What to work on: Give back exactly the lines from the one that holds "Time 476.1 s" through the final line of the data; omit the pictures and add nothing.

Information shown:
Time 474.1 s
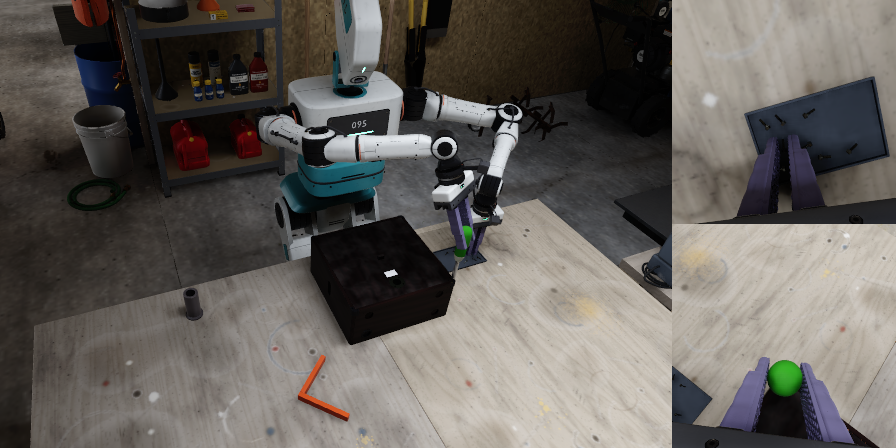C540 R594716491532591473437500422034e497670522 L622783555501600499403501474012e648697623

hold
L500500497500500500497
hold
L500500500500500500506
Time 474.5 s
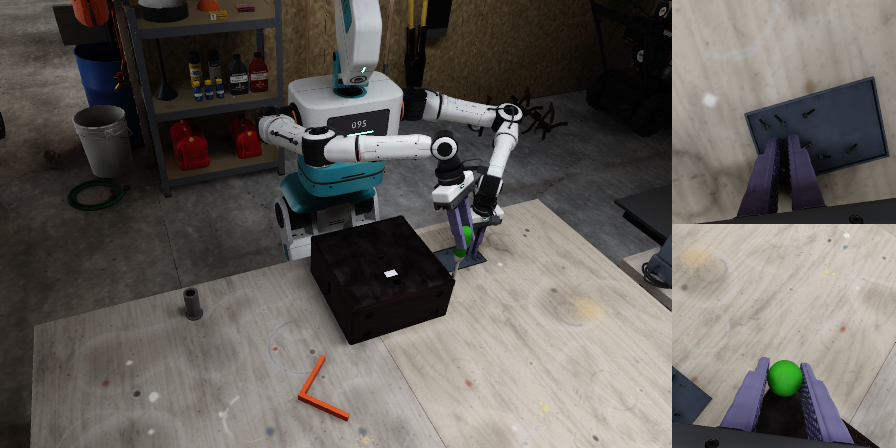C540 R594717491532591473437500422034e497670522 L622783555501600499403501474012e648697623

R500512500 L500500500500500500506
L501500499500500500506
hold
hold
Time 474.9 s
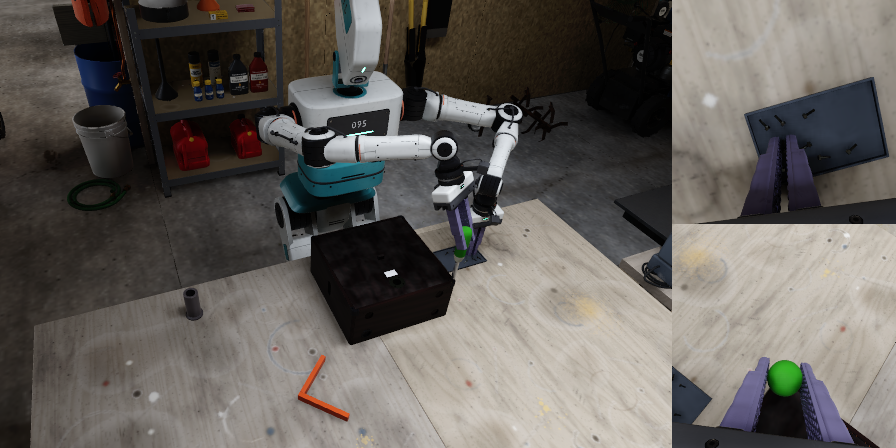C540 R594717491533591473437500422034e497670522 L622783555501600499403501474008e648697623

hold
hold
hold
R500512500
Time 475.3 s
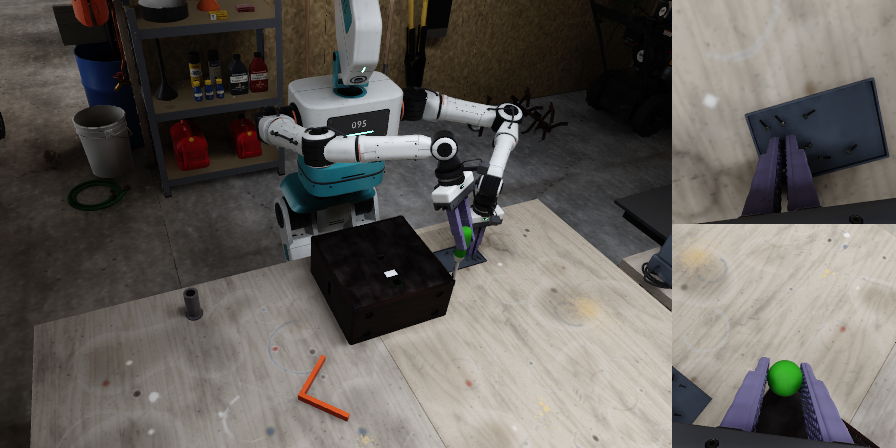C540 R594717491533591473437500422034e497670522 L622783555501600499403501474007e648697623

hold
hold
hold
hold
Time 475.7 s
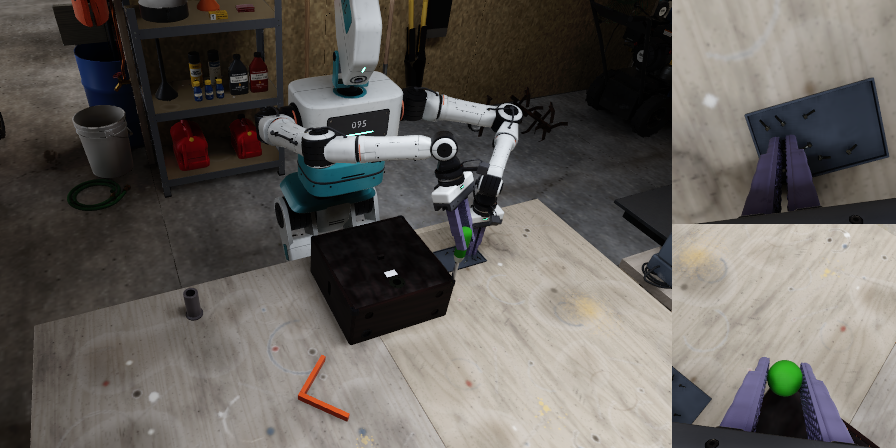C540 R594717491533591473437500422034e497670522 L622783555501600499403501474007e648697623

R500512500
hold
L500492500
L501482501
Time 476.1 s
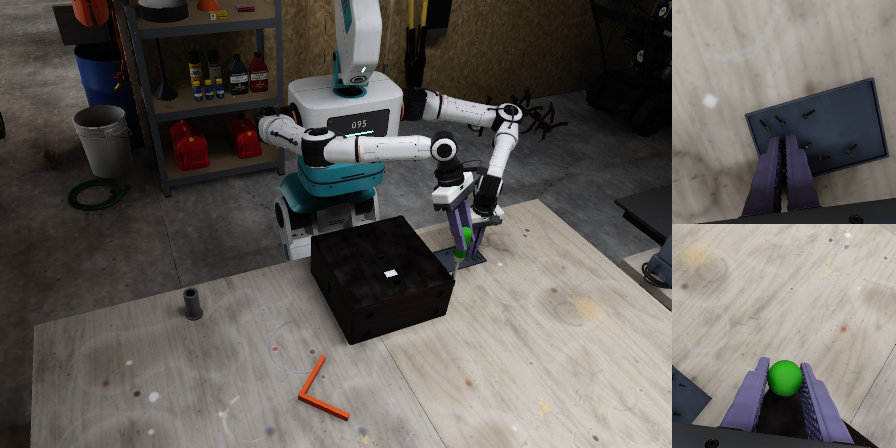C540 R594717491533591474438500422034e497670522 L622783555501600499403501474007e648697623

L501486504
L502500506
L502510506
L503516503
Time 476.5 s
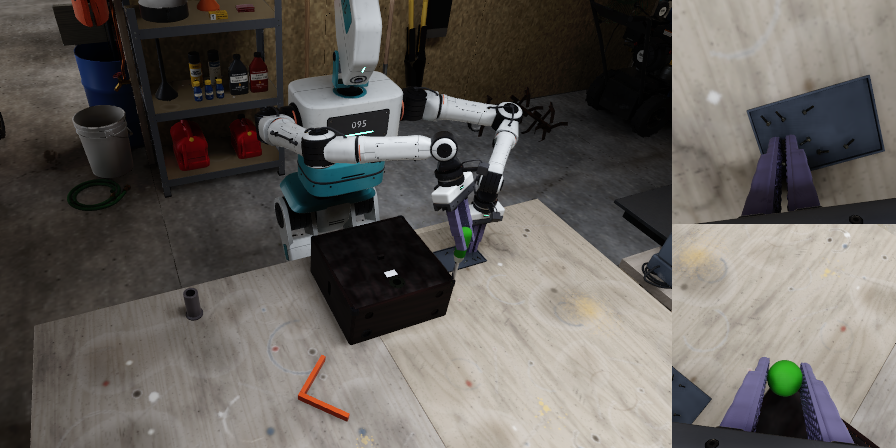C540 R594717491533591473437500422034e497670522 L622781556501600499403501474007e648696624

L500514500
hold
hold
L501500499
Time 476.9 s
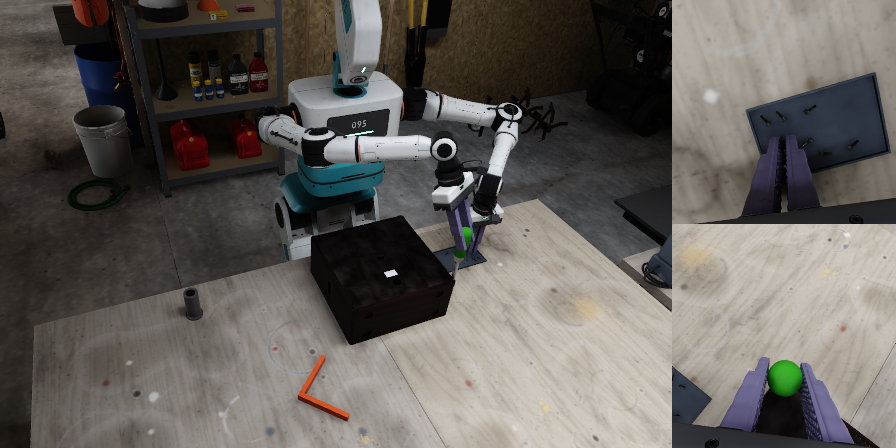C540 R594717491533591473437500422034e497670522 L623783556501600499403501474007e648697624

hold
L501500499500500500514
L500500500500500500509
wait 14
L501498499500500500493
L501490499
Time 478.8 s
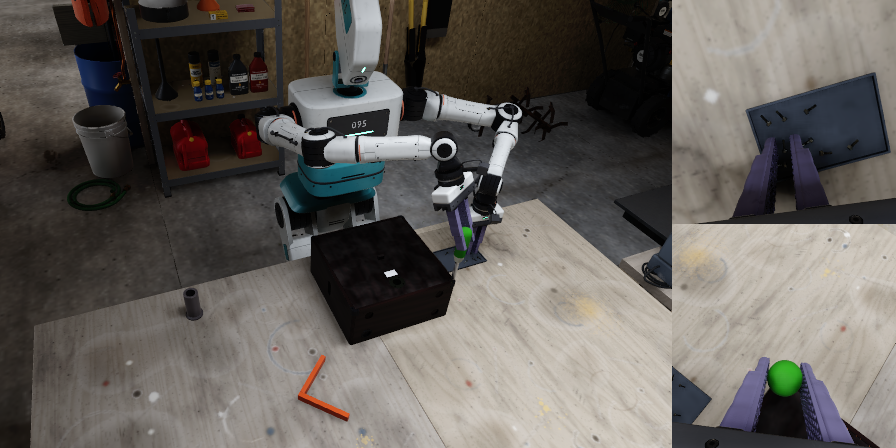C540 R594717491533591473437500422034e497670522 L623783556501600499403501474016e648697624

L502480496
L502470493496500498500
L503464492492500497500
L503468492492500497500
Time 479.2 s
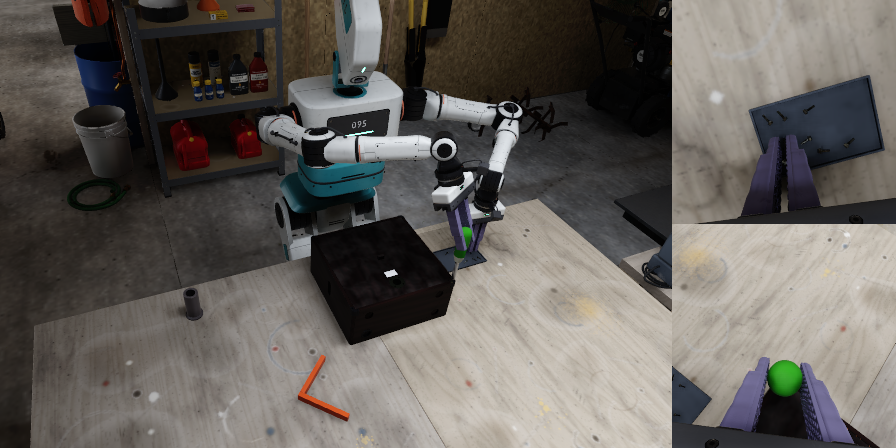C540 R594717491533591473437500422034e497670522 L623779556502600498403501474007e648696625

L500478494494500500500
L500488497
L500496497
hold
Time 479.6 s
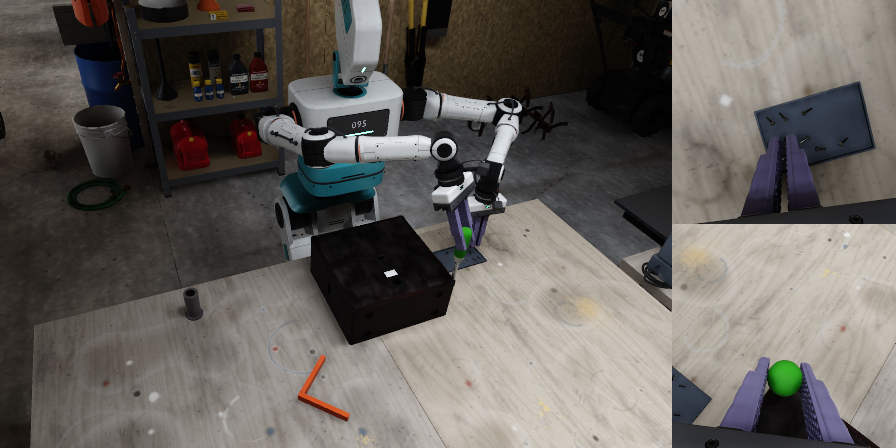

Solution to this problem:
Time 476.1 s
C540 R594717491533591474438500422034e497670522 L622783555501600499403501474007e648697623

L501486504
L502500506
L502510506
L503516503
Time 476.5 s
C540 R594717491533591473437500422034e497670522 L622781556501600499403501474007e648696624

L500514500
hold
hold
L501500499
Time 476.9 s
C540 R594717491533591473437500422034e497670522 L623783556501600499403501474007e648697624

hold
L501500499500500500514
L500500500500500500509
wait 14
L501498499500500500493
L501490499
Time 478.8 s
C540 R594717491533591473437500422034e497670522 L623783556501600499403501474016e648697624

L502480496
L502470493496500498500
L503464492492500497500
L503468492492500497500
Time 479.2 s
C540 R594717491533591473437500422034e497670522 L623779556502600498403501474007e648696625

L500478494494500500500
L500488497
L500496497
hold
Time 479.6 s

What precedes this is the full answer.